Tablier en multipoutre mixte soutenu par des haubans Pylônes en béton Les photos suivantes montrent l'ouvrage récent (celui que l'on a visité) devant l'ancien ouvrage (type cantilever en treillis métallique), en cours de démolition.

Vue des pylônes, des haubans et de la structure mixte en dessous (type multipoutre mixte, avec profilage dans la partie centrale sans doute pour le vent) :

Parmi les particularités de l'ouvrage ou les spécificités américaines, on peut mentionner : les butées antisismiques entre le tablier et les pylônes,

les amortisseurs présents à côté de l'ancrage (photo ci-dessous) :

l'absence de corniches (les bords du tablier sont simplement laissés en béton brut) :

le dispositif de collecte des eaux usés plutôt rudimentaires (des simples trous de part et d'autre de la dalle béton (directement en contact avec les véhicules sans étanchéité ni couche de roulement) :

les assemblages boulonnés sur les poutres métalliques constituant les viaducs d'accès ainsi que sur le pont principal :

des joints de chaussées peu habituels en France

5. Documents rapportés Un CD-Rom et une version papier de toutes les présentations effectuées ont été remis à l'ensemble des participants. Ils sont disponibles chez Pierre Marchand (bureau 823, tel : 3454) ou Pascal Charles (bureau 703, tel : 3279).

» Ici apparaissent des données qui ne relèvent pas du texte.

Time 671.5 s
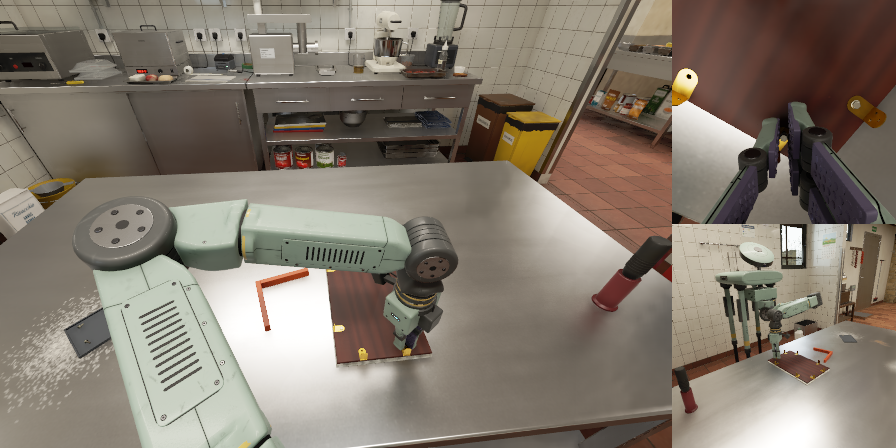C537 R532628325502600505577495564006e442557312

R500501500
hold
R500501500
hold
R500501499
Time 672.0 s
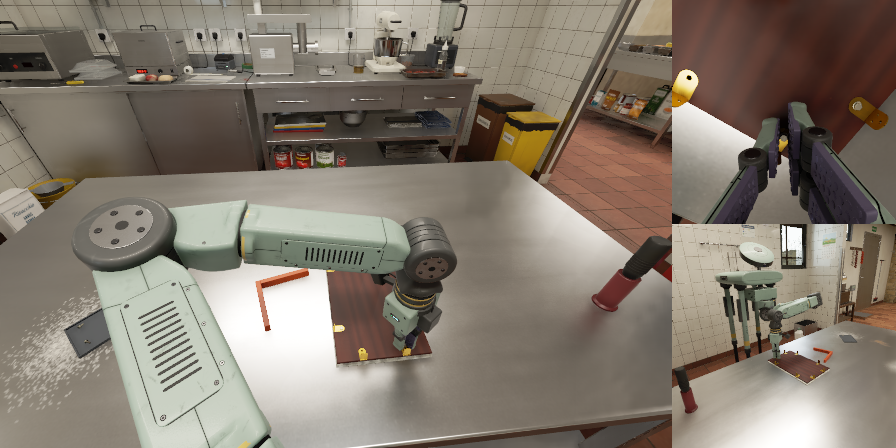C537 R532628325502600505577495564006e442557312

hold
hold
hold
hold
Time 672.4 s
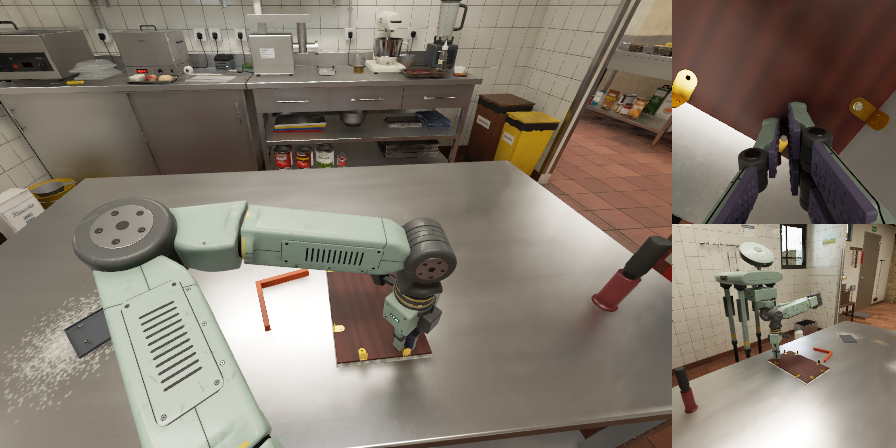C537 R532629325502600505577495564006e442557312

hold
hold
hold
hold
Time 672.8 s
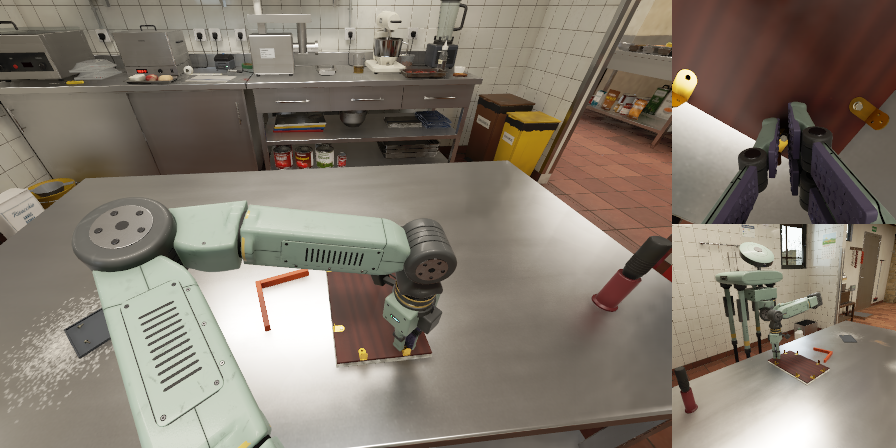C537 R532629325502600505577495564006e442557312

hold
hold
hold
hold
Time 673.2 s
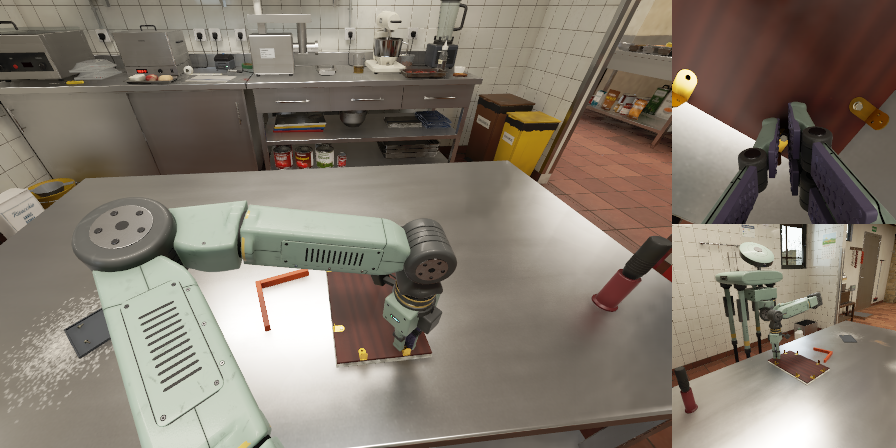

6. La ville de Charleston Baigné par un soleil radieux et un climat quasi tropical, Charleston est une ville où il fait bon se promener (le matin ou le soir quand il ne fait pas trop chaud). De magnifiques villas (les plus anciennes datent du 18ème siècle) témoignent de la richesse des planteurs d'autrefois (coton et riz essentiellement). Fief sudiste pendant la guerre de sécession, la ville a vécu de nombreux affrontements terrestres ou maritimes. La première attaque sous-marine (victorieuse puisque le bateau cible a été coulé mais le sous-marin n'est jamais rentré au port) a eu lieu au large de Charleston pendant la guerre de sécession. Aujourd'hui l'océan atlantique est redevenu paisible, seulement agrémenté du balai des dauphins qui apprécient visiblement l'eau à 25 degrés.